For a visual, you can see in qgis my occurence points which occur on land in my elevation layer (light green), but appear to be in the ocean in my soil layer (gray). occurence points on mapmore occurence points on map.
Is there any methodology for predicting/filling these NA areas on my raster data? How have other people handled working with soil data in coastal areas?
I have already made sure my data is aligned, cropped, and projected properly. I have also thought to just reduce my dataset to only using the occurence points in presence areas, by running an ensemble of small models (Breiner 2015, 2018). But, I am still worried how representative the model will be if I have to exclude many occurence points in coastal areas.
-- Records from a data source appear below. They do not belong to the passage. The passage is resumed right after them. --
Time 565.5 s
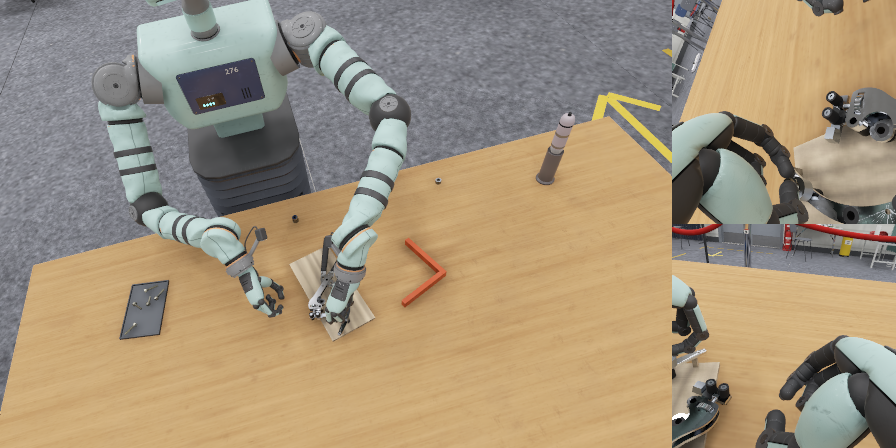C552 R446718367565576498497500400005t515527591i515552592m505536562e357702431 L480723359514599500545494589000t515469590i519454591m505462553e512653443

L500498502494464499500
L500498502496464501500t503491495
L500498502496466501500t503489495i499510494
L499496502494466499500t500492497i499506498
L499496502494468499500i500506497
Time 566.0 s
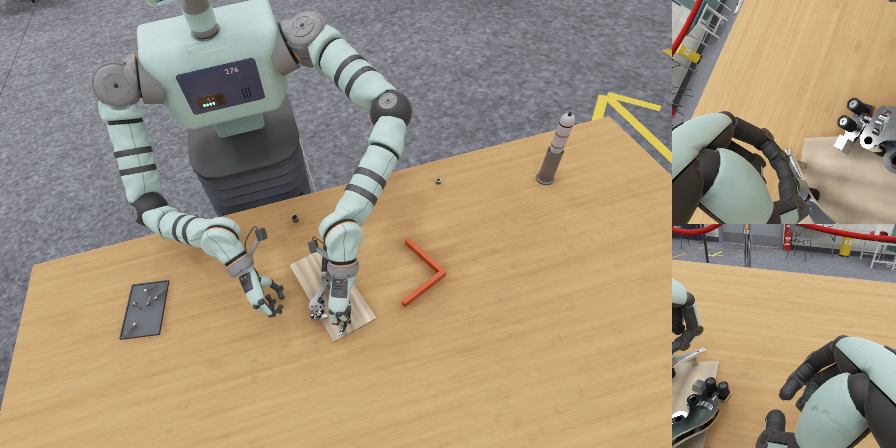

Any thoughts or suggestions would be much appreciated!
`# 2013 WDC Soils
#load soils --------
filelist_temp <- list.files(path = "map/", full.names = TRUE)
soil30 <- rast(filelist_temp)
res(soil30)
ext(soil30)
cec1k <- rast("C:/intsia/cec_0-5cm_mean_1000.tif")
#reproject via bilinear interpolation
cec <- project(cec1k, soil30)
res(cec)
ext(cec)
#stack soils
soil <- c(cec, soil30)
#crop to sea extent
soil_crp <- crop(soil, e.bij)
#aggregate
soil5 <- aggregate(soil_crp, fact=5, fun = "mean", progress="text")
rm(soil, cec, cec1k, soil30, soil_crp)
#check crs
crs(soil5[[1]]) == crs(wind5[[1]]) #true
#check ext
ext(soil5[[1]]) == ext(wind5[[1]]) #true`